The dilemma is shared around the world as the United Nations projects that about 30 countries will be water-scarce by 2025, compared with 20 in 1990. Chinese officials in February said water shortages are growing, with two-thirds of the cities suffering a dearth. Concerns over water have led farmers in India to block roads and rail lines, even committing suicide, to protest coal plant construction that affects irrigation supplies. Water shortages and grazing land disputes in Kenya, East Africa’s biggest economy, have led to deadly conflicts.
In South Africa, water use has surged since apartheid’s end in 1994. The economy has more than doubled in size and 95 percent of the 50.6 million population now has access to potable water within 200 meters (656 feet) of their homes. From 1995 to 2005 municipal water use per capita rose by 38 percent, according to the UN Food and Agriculture Organization.
POWER SHORTAGES
Investment in water infrastructure has lagged behind as the government focuses on other spending priorities, including new power plants to avoid a repeat of electricity shortages that shut mines and factories in 2008.
Power projects account for about 61 percent of 3.2 trillion rand worth of infrastructure projects the government is considering implementing by 2020, while water accounts for just 2 percent, according to the National Treasury.
“There’s no water for expansion,” said Greeff, a third- generation farmer who exports table grapes and provides jobs for 20 families. “Industries and towns get bigger and bigger and then they take water away from the farmers.”
Farming uses about 60 percent of South Africa’s water, while about 5.5 percent goes to mines and factories. The country is the world’s biggest orange exporter and matches the U.S. as the world’s largest grapefruit exporter, U.S. Department of Agriculture data shows.
EXPORT GENERATOR
While most mines have sufficient water, platinum operations in arid areas risk running dry, Nikisi Lesufi, senior executive of health and environment at the Chamber of Mines, said in an interview.
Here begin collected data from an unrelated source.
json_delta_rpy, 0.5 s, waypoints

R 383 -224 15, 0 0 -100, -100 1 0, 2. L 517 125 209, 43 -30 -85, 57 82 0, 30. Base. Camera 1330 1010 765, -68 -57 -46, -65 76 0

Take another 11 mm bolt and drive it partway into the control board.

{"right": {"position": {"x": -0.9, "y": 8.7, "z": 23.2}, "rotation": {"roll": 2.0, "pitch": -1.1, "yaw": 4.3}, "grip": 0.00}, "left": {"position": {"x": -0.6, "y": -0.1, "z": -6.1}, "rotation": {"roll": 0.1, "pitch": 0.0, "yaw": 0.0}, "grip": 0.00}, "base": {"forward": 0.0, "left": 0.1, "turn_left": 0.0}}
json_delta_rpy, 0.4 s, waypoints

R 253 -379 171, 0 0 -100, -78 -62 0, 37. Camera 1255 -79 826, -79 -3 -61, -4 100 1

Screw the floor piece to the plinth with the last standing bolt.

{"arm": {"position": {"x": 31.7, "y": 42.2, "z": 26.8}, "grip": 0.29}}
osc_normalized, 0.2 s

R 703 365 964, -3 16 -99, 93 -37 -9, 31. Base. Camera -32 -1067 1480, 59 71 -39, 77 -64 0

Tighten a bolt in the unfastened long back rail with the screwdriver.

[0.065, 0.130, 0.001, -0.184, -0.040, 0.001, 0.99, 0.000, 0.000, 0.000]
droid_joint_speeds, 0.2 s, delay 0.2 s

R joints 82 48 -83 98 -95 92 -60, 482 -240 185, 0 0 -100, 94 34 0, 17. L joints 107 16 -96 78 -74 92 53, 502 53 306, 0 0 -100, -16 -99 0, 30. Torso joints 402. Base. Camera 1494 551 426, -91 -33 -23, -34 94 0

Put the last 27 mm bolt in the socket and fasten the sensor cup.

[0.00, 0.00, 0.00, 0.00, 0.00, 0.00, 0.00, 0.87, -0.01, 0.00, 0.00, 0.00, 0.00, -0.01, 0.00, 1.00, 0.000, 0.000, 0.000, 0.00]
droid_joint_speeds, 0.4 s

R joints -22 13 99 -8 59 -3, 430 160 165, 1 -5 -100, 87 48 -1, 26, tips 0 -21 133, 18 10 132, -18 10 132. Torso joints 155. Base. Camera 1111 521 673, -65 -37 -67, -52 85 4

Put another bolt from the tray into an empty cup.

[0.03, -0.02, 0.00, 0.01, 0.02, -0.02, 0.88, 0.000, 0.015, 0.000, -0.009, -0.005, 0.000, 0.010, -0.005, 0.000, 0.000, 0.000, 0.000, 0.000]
Platinum mines employed 182,000 people in 2010, 37 percent of the mining workforce, Chamber data shows.
Water scarcity constitutes a “very real” threat, Johannesburg-based Anglo American Platinum Ltd. (AMS), the world’s largest producer of the metal, said in a 2011 report.
Impala needs additional water for its Afplats project and the company is trying to cut use at all its mines and plants, Skivington said in an interview from Johannesburg.
Insufficient water could prove the biggest constraint to mining coal in the Waterberg region, Exxaro Resources Ltd. (EXX) said on its website. Waterberg, in Limpopo Province, has about 75 billion metric tons of it, or 40 percent of South Africa’s coal resources, state power utility Eskom Holdings SOC Ltd. says.
WATER NEEDED
“The coal resources in this province without further water supply will not be able to be exploited,” Xavier Prevost, an industry consultant, said from Pretoria.
South Africa’s biggest water consumer is Eskom, which generates about 95 percent of the country’s power. Eskom has started a 500 billion-rand expansion to avoid blackouts, placing pressure on resources as it is given priority.
“We see water costs more than doubling in five years,” Nandha Govender, Eskom’s general manager of water and environmental affairs, said from Muldersdrift, north of Johannesburg.
The government seeks to curtail demand and waste and is pushing for greater use of groundwater, recycling and desalination.
“We don’t want development to be held back,” Helgaard Muller, deputy director-general at the water affairs department, said in Pretoria on August 27. “We can stretch what we have.”
Greeff doesn’t have faith in government plans even after President Jacob Zuma pledged in a February address to expand the Clanwilliam dam on which he relies.
“It will take donkey years,” Greeff said.